The disease signal is clinically coherent: pulmonary hypertension relies on functional/hemodynamic endpoints, lipid/ASCVD studies rely on lipid and imaging markers, arrhythmia trials rely on rhythm endpoints, and heart failure/cardiomyopathy trials combine composite events, mortality, biomarkers, and patient-reported outcomes.
Small molecules dominated the dataset with 212 records, but biologics, oligonucleotide/RNA/gene approaches, and radiopharmaceutical/diagnostic agents showed distinct endpoint signatures. Radiopharmaceutical/diagnostic records were the most imaging-heavy, with diagnostic/imaging performance in 12 of 14 records (85.7%).
| Modality group | Records | Most frequent endpoint domains |
|---|---|---|
| Small molecule | 212 | Composite 116 (54.7%), mortality 113 (53.3%), safety 112 (52.8%) |
| Protein / antibody biologic | 65 | Safety 44 (67.7%), biomarkers 38 (58.5%), mortality 37 (56.9%) |
| Oligonucleotide / RNA / gene | 27 | Composite 20 (74.1%), safety 17 (63.0%), mortality 15 (55.6%) |
| Radiopharmaceutical / diagnostic | 14 | Diagnostic/imaging 12 (85.7%), safety 8 (57.1%), biomarkers 6 (42.9%) |
Endpoint planning should not be separated from modality. Imaging and diagnostic agents require diagnostic-performance endpoints, biologics add biomarker and safety intensity, and advanced genetic/RNA approaches still need clinical outcome anchoring in cardiology.
Across all 313 CTIS records, the median initial CTIS submission-to-first authorization interval was 98 days. Phase III records had a median of 100 days compared with 91 days for Phase II. Among primary endpoint categories with at least 20 records, lipid/metabolic primary endpoints had the longest median interval at 115 days, followed by diagnostic/imaging primary endpoints at 110 days.
For EU submissions, endpoint strategy is also an operational planning variable. CTIS timelines were not only phase-dependent; they also varied by the type of primary endpoint, with lipid/metabolic and diagnostic/imaging primary endpoints showing longer median authorization intervals than cardiac-function primary endpoints.
The same endpoint data also answers which disease areas require the most complex measurement packages, which trial phases are most outcomes-driven, and where CTIS timing should be watched during EU planning.

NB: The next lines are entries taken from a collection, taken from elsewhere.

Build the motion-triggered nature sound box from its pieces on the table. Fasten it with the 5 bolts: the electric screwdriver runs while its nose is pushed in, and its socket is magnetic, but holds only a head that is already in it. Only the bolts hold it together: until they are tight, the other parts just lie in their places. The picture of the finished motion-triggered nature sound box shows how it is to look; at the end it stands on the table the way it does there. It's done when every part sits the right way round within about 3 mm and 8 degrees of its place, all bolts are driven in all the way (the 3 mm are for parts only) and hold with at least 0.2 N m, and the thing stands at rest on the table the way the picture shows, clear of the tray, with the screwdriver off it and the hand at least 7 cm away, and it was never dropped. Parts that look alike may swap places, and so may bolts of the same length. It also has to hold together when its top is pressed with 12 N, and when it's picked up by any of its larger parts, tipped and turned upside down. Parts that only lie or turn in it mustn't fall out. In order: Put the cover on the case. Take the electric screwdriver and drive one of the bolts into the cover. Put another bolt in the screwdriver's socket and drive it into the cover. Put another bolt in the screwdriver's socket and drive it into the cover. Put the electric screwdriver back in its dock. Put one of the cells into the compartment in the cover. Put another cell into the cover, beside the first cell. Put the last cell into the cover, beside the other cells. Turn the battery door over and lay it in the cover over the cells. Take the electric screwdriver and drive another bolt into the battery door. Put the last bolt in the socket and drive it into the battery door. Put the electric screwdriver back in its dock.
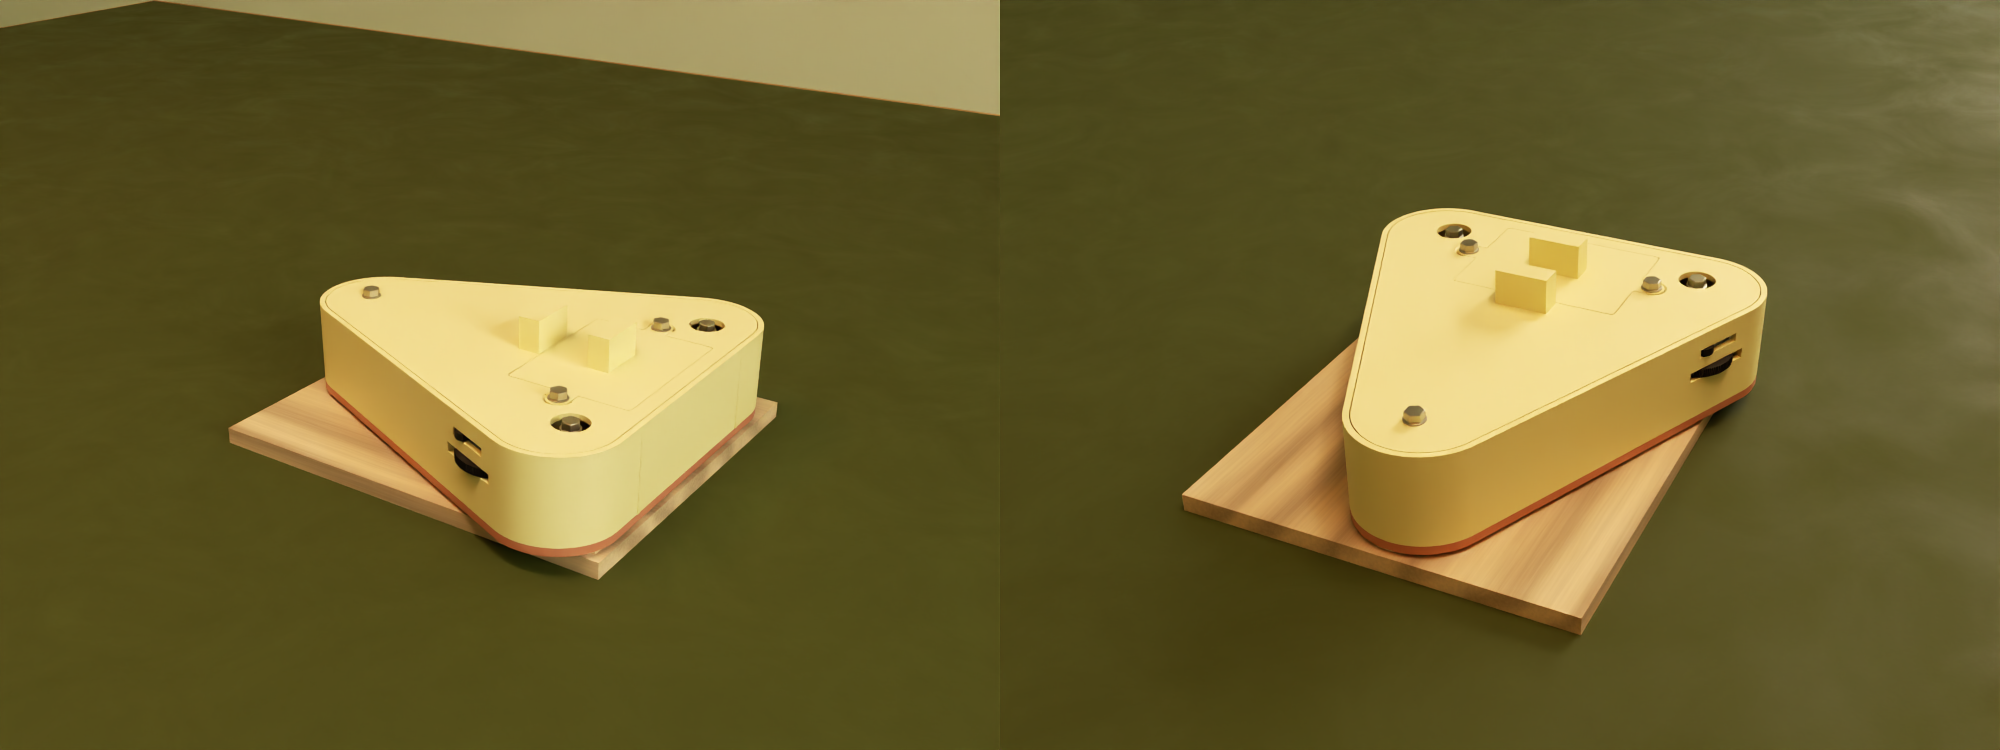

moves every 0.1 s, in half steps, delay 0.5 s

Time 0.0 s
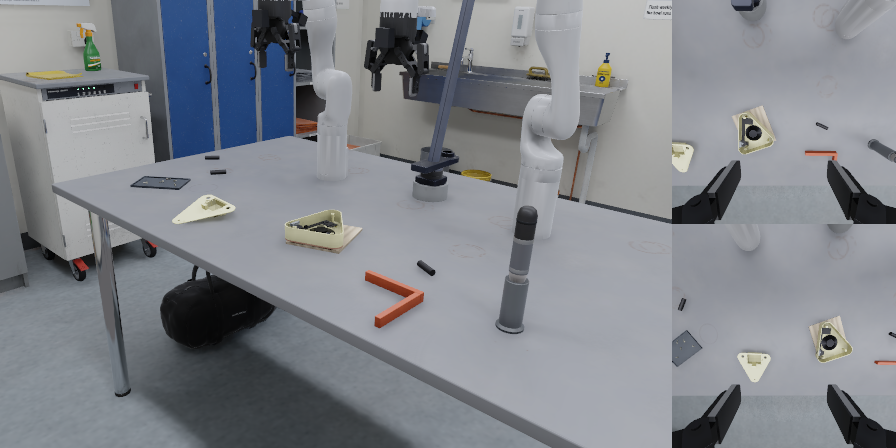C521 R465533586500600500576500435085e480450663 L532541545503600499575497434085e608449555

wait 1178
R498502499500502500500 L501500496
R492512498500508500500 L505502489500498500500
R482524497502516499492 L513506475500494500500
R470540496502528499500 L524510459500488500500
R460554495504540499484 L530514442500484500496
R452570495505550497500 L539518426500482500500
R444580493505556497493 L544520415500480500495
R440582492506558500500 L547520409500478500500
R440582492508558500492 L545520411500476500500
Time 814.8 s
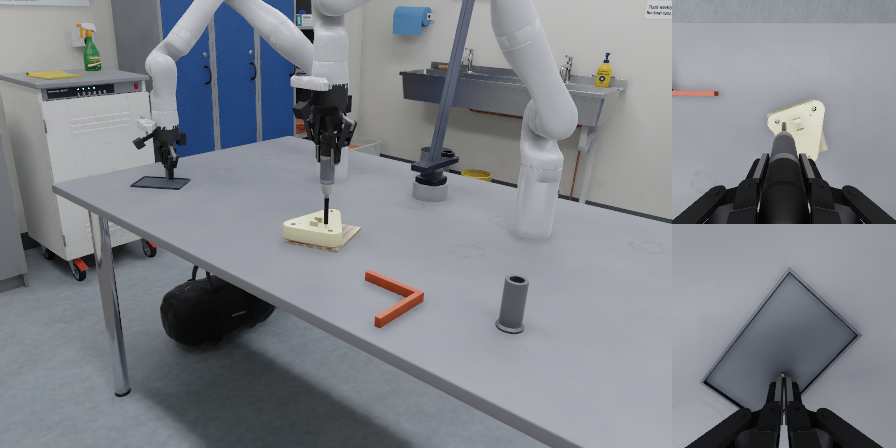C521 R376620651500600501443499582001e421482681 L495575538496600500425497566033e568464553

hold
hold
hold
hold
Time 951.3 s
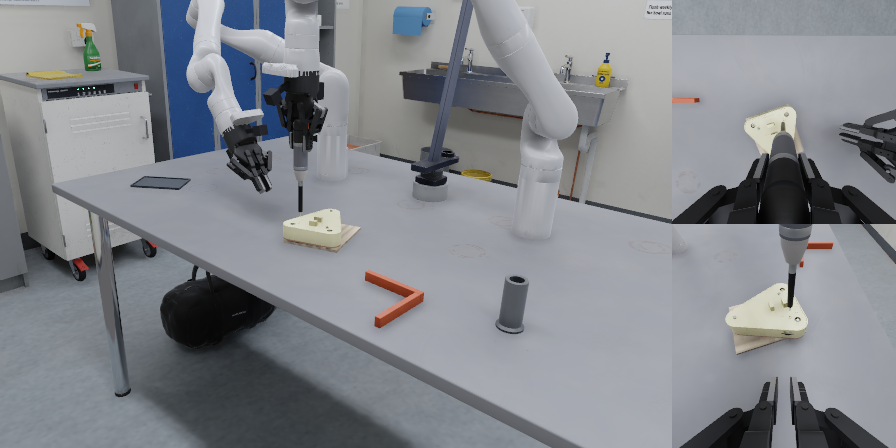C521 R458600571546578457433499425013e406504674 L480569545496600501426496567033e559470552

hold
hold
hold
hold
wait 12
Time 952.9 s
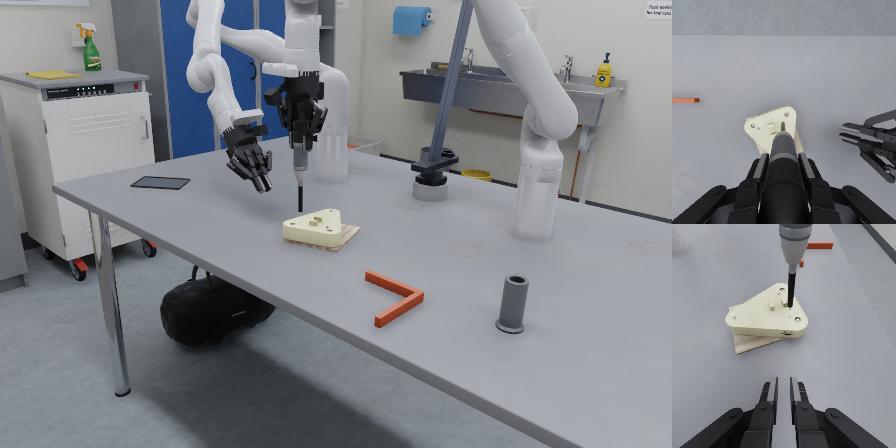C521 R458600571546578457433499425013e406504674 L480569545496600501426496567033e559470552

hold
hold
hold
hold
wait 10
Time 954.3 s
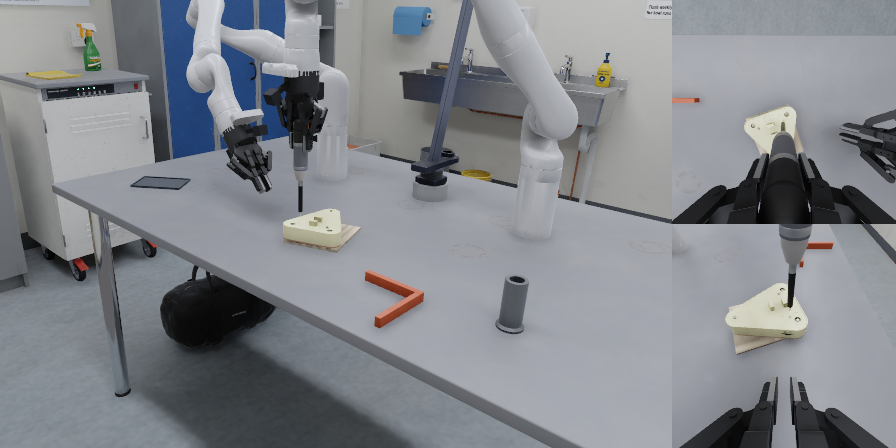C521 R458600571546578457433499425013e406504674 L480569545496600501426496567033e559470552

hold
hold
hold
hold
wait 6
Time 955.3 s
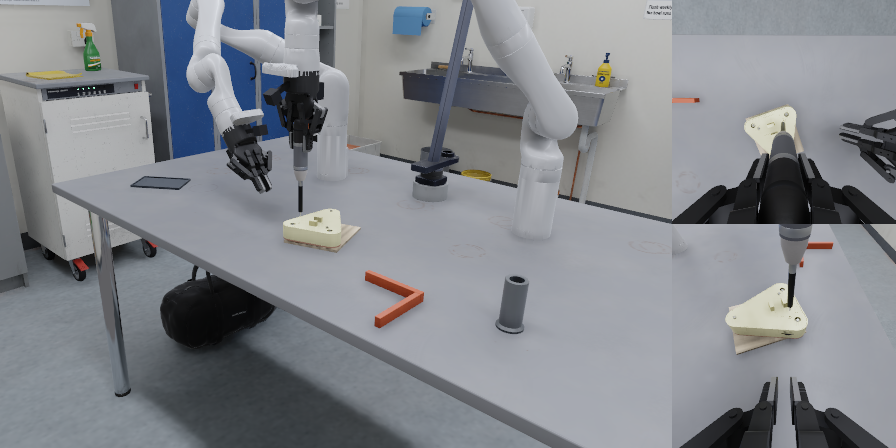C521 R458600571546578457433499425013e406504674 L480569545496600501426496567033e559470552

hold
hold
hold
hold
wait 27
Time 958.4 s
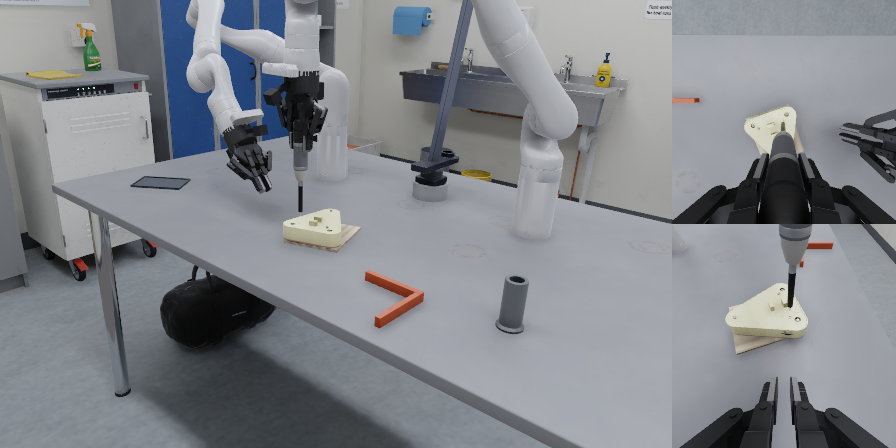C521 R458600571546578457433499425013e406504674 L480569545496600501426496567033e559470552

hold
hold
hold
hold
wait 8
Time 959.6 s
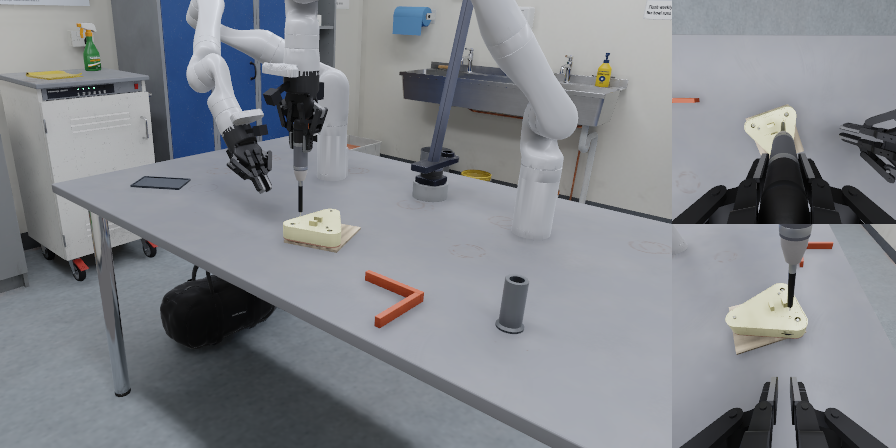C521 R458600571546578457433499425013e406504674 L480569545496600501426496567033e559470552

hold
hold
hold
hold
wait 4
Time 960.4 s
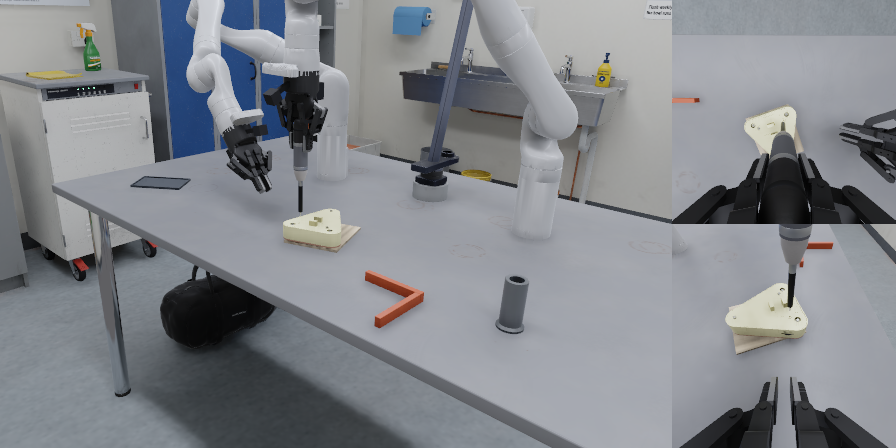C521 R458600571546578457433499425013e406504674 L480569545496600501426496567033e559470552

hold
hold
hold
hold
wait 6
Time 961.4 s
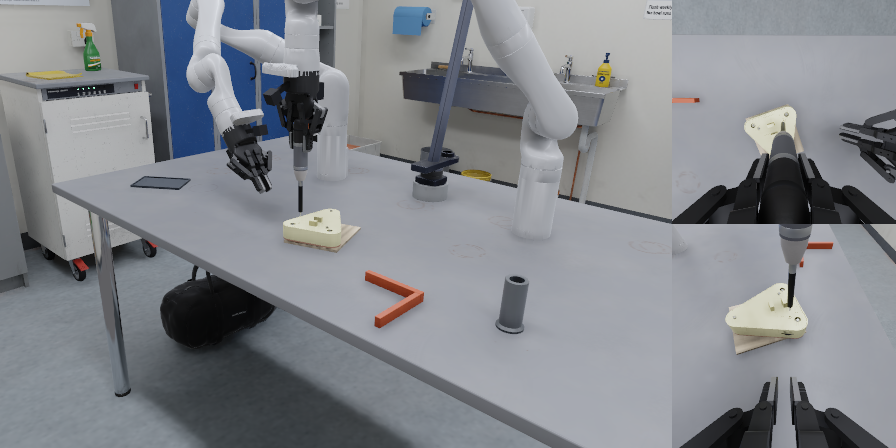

Composite clinical outcomes include MACE-like cardiovascular composites, win-ratio or hierarchical composites, and multi-component endpoints involving death, hospitalization, cardiovascular events, renal events, transplant, ventricular assist device, or similar clinical events. Biomarkers include NT-proBNP, BNP, troponin, renal biomarkers, inflammatory markers, lipid biomarkers when not analyzed as the main lipid/metabolic domain, and laboratory-based mechanistic measures. CTIS means Clinical Trials Information System.